Porosmedia.com, Bandung – Ketua Dewan Kerajinan Nasional Daerah (Dekranasda) Kota Bandung, Aryatri Muhammad Farhan, menyampaikan kritik tajam terhadap sistem kurasi produk UMKM yang selama ini dianggap kurang transparan dan eksklusif. Dalam Musyawarah Daerah (Musda) Dekranasda Kota Bandung Tahun 2025 yang digelar di Dapur Hawu The Lodge Maribaya, Lembang, Selasa (10/6/2025), Aryatri menekankan pentingnya reformasi menyeluruh dalam sistem seleksi dan promosi produk UMKM.
“Dekranasda itu bukan sekadar etalase UMKM, tapi harus jadi level lanjutan yang mengedepankan kualitas, keterbukaan, dan keadilan akses,” tegas Aryatri.
Kritik terhadap Sistem Kurasi: “Empat Orang Kurasi 600 Produk, Ini Tidak Masuk Akal”
Hingga saat ini, tercatat sekitar 600 UMKM telah lolos kurasi Dekranasda dari total 800 yang mendaftar. Namun, Aryatri mengakui, proses kurasi yang hanya dilakukan oleh empat orang bukan hanya tidak ideal, tapi juga membuka ruang persepsi negatif di masyarakat.
“Mengkurasi 600 produk hanya oleh empat orang jelas tidak ideal. Ini bukan hanya soal teknis, tapi soal kepercayaan publik terhadap sistem kita,” ujarnya.

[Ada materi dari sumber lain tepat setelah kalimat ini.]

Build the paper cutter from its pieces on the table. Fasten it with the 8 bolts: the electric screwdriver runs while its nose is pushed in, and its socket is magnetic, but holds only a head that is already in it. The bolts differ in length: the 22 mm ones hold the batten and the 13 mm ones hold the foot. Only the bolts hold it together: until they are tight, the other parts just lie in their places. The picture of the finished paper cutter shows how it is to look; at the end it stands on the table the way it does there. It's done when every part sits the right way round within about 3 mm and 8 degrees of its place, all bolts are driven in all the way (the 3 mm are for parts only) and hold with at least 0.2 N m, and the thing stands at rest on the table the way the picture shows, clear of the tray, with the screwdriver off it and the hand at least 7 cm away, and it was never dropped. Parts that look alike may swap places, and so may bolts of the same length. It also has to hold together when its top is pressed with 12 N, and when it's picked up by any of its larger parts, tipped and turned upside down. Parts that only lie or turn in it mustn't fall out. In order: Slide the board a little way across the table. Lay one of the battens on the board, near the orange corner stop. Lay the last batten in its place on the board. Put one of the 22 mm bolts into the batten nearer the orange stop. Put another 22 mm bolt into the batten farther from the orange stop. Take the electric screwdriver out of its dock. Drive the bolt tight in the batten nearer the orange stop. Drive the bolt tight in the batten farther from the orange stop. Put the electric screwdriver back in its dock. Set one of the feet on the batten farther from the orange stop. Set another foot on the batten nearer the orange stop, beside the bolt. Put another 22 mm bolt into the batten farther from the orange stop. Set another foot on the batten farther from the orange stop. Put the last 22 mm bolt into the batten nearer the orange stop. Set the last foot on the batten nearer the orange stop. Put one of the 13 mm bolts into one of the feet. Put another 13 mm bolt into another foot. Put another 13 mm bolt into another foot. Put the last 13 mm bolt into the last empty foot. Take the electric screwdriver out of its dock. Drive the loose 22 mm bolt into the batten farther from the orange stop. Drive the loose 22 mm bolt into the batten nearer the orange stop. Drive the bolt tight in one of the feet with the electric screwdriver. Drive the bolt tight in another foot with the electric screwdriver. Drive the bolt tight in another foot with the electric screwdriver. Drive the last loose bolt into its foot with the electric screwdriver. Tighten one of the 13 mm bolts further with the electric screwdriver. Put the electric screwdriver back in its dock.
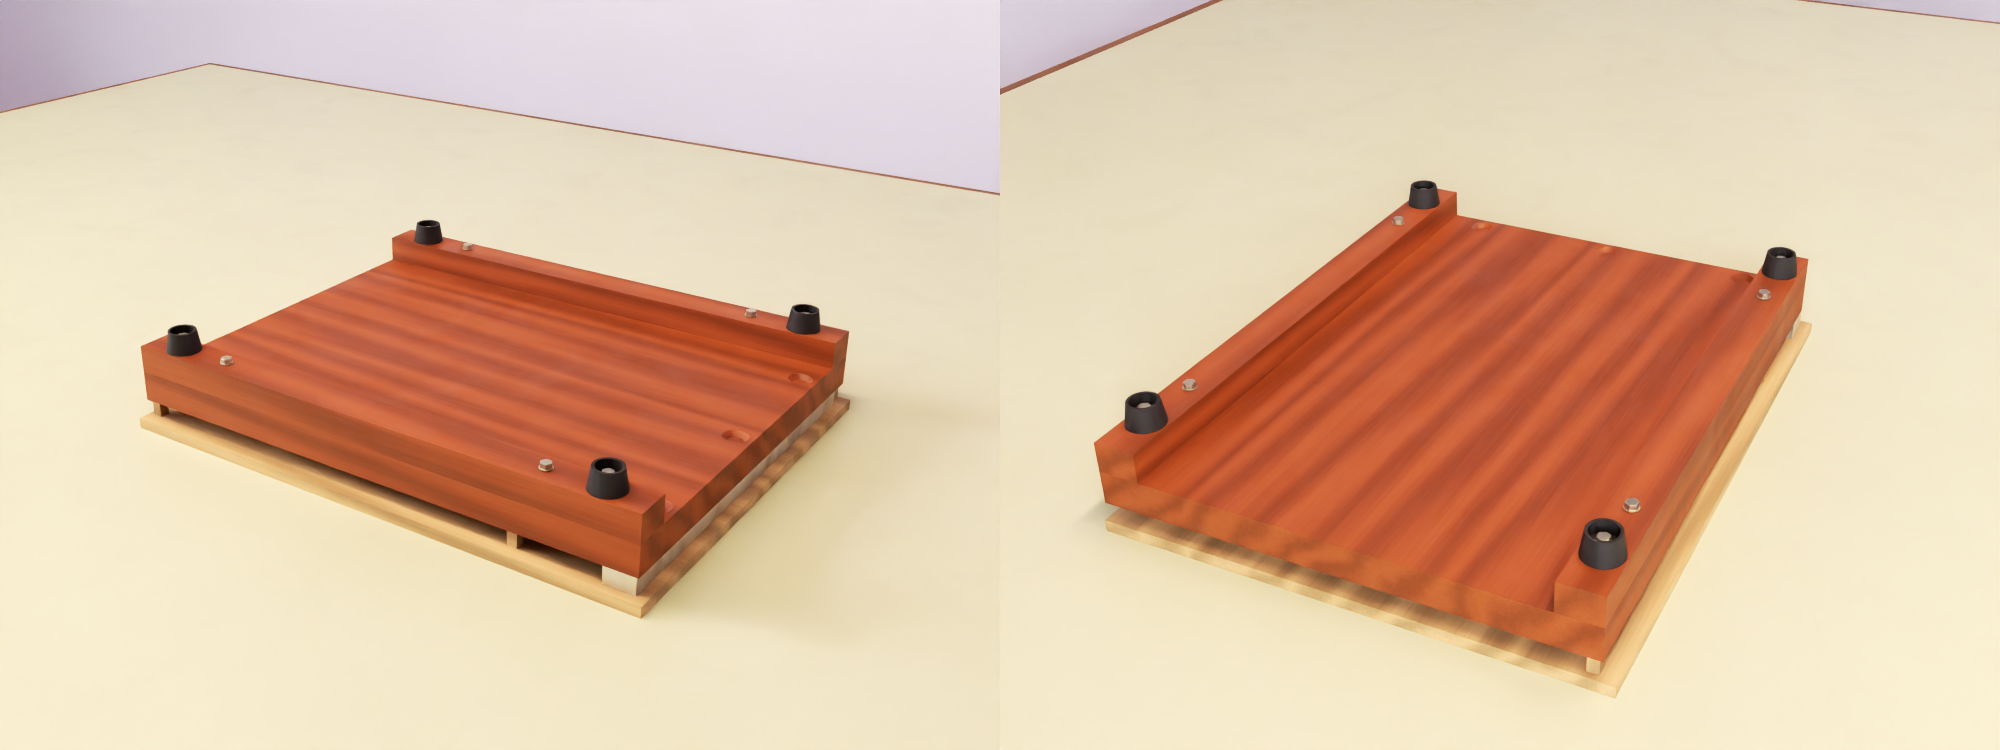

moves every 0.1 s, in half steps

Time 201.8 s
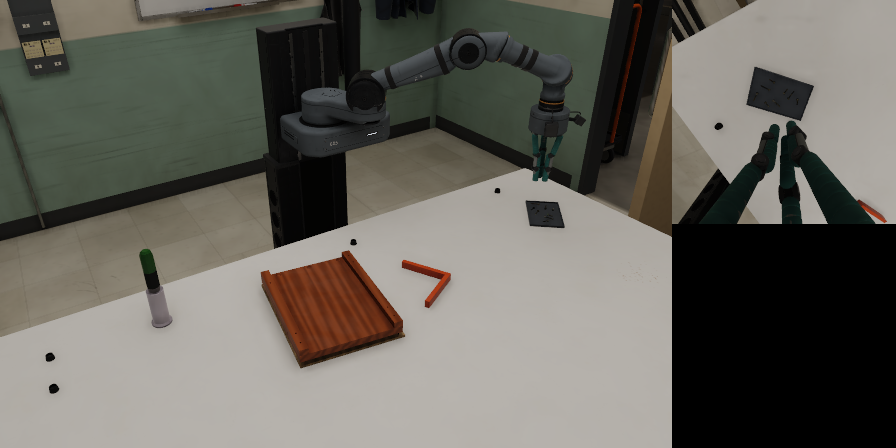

Ia mengkritisi anggapan miring bahwa hanya “orang dalam” yang bisa lolos seleksi, serta minimnya rotasi produk yang membuat Dekranasda terkesan tertutup dan elitis.
“Kita enggak mau lagi ada kesan Dekranasda hanya milik segelintir pelaku lama. Kita harus buka jalur resmi dan transparan bagi semua yang layak,” tandasnya.
Aryatri menyerukan agar semua pihak, baik komunitas, lembaga, maupun individu, aktif merekomendasikan produk unggulan UMKM lainnya untuk masuk ke sistem kurasi resmi. Ia menyebut kolaborasi sebagai kunci untuk menciptakan ekosistem yang lebih adil dan meritokratis.
Menyoal efisiensi anggaran, Aryatri menantang kebiasaan lama yang sering menjadikan promosi produk sebagai alasan untuk perjalanan luar kota atau luar negeri.
“Kenapa kita enggak bawa pembeli dan wisatawan ke Bandung? Supaya mereka beli langsung di sini. Kita butuh perputaran ekonomi lokal yang nyata, bukan sekadar promosi simbolik,” katanya.
Ia mencontohkan model event tahunan di Bali yang efektif karena pasar dan targetnya jelas. Namun, ia menekankan pentingnya evaluasi terhadap efektivitas kegiatan serupa yang dilakukan Dekranasda Bandung.
Sebagai solusi keterbatasan ruang dan eksposur, Aryatri mengusulkan pola kerja sama lintas sektor, seperti yang telah dilakukan bersama Uniqlo. Enam produk kriya Bandung dipajang dengan sistem barcode yang langsung terhubung ke penjualan daring.
“Display tidak harus di toko tetap. Dunia berubah, sistem kita pun harus adaptif,” ucapnya.
Secara khusus, Aryatri menyoroti pentingnya menjadikan karya penyandang disabilitas sebagai produk unggulan karena kualitas, bukan karena belas kasihan. Ia mencontohkan pelatihan menjahit oleh Disnaker dan produk seni penyandang autisme yang telah dikembangkan menjadi barang layak jual seperti tumbler dan pouch.
“Produk disabilitas harus dilihat karena mereka memang punya kemampuan. Kita angkat bukan untuk memenuhi kuota, tapi karena mereka memang layak,” tegasnya.
Dengan semangat evaluasi dan kolaborasi, Aryatri menegaskan bahwa Dekranasda harus berhenti menjadi ruang eksklusif yang menutup akses bagi pelaku baru.
“Kita tidak kekurangan pengusaha kreatif di Bandung. Yang kita butuhkan adalah sistem yang mendukung tumbuhnya semua, bukan sekadar mempertahankan yang sudah mapan,” pungkasnya.
Musda Dekranasda tahun ini bukan sekadar forum seremonial, tapi harus menjadi titik balik pembenahan sistemik dalam pengembangan UMKM Kota Bandung. Aryatri mengajak seluruh pemangku kepentingan, baik dari sektor publik maupun swasta, untuk terlibat aktif membangun sistem UMKM yang inklusif, transparan, dan berkeadilan.